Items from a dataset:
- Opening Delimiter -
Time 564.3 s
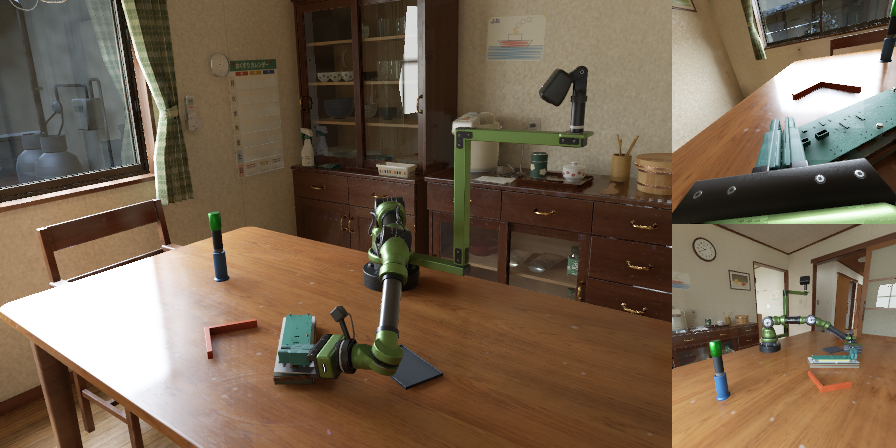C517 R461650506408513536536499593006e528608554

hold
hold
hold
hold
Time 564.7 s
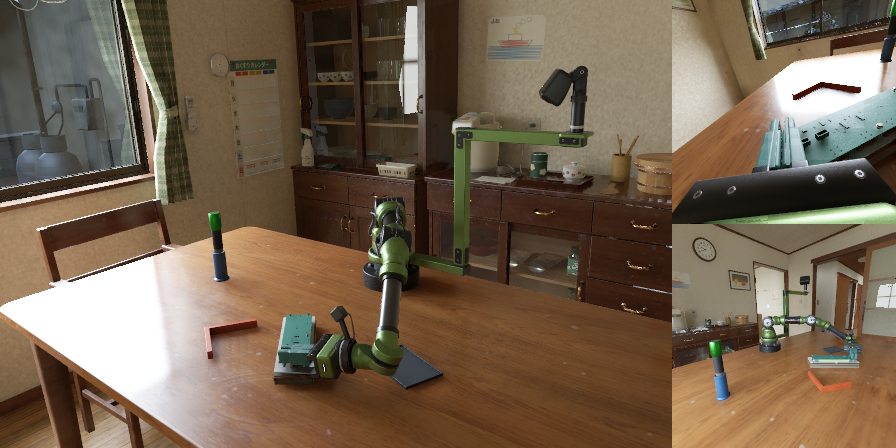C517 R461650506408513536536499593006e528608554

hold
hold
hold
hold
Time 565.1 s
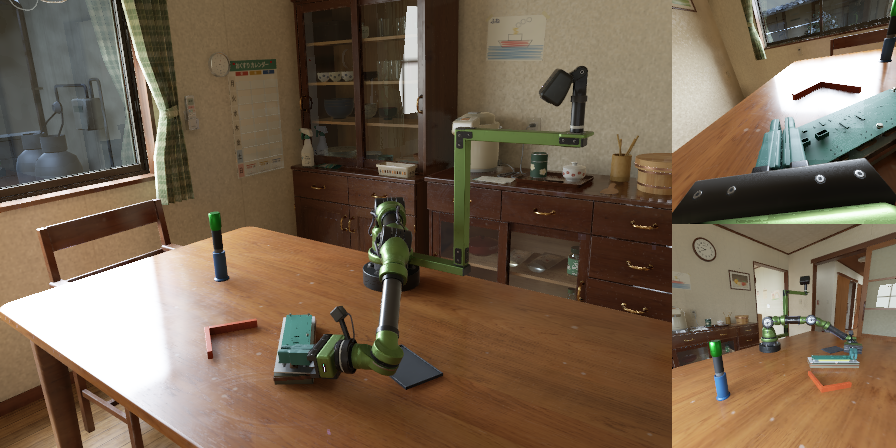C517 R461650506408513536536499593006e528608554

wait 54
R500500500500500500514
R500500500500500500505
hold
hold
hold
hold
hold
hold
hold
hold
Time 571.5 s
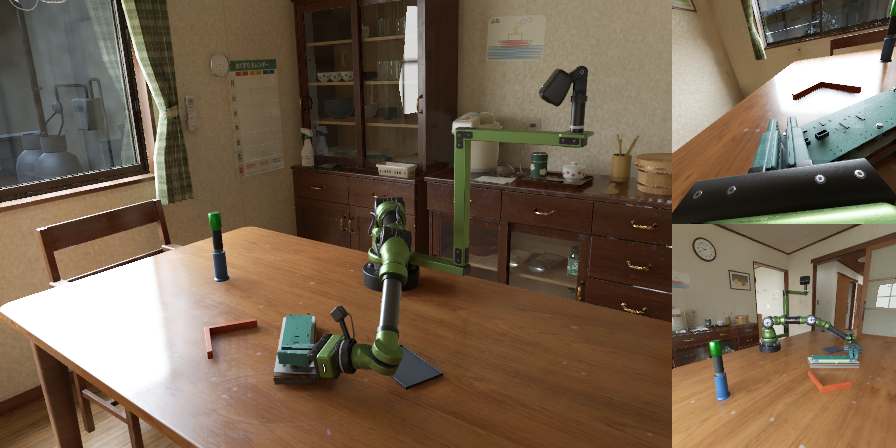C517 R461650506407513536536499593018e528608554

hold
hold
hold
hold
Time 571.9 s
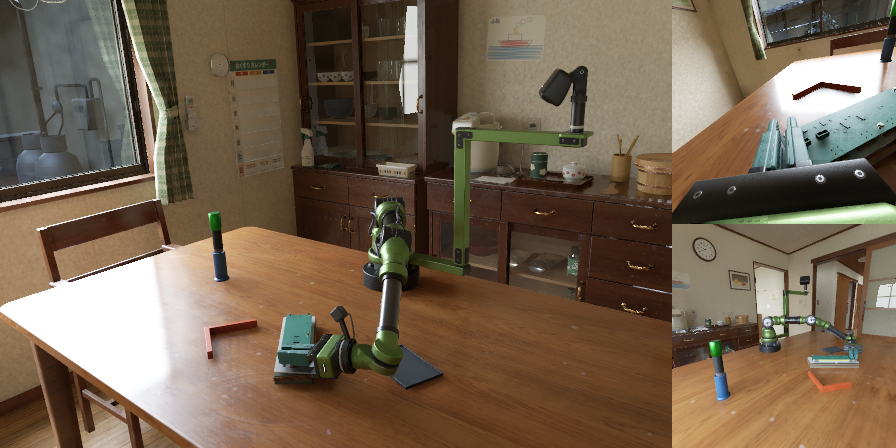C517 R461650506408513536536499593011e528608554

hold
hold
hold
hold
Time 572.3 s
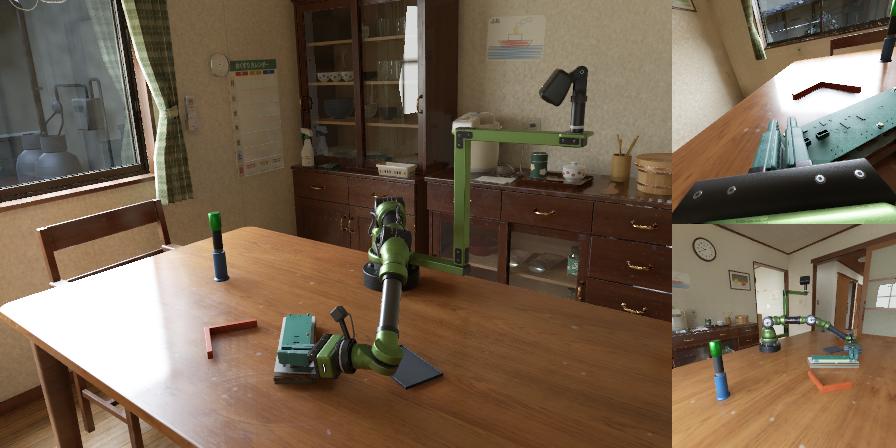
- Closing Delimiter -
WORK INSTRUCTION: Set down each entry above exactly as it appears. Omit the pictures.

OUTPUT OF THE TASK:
Time 564.3 s
C517 R461650506408513536536499593006e528608554

hold
hold
hold
hold
Time 564.7 s
C517 R461650506408513536536499593006e528608554

hold
hold
hold
hold
Time 565.1 s
C517 R461650506408513536536499593006e528608554

wait 54
R500500500500500500514
R500500500500500500505
hold
hold
hold
hold
hold
hold
hold
hold
Time 571.5 s
C517 R461650506407513536536499593018e528608554

hold
hold
hold
hold
Time 571.9 s
C517 R461650506408513536536499593011e528608554

hold
hold
hold
hold
Time 572.3 s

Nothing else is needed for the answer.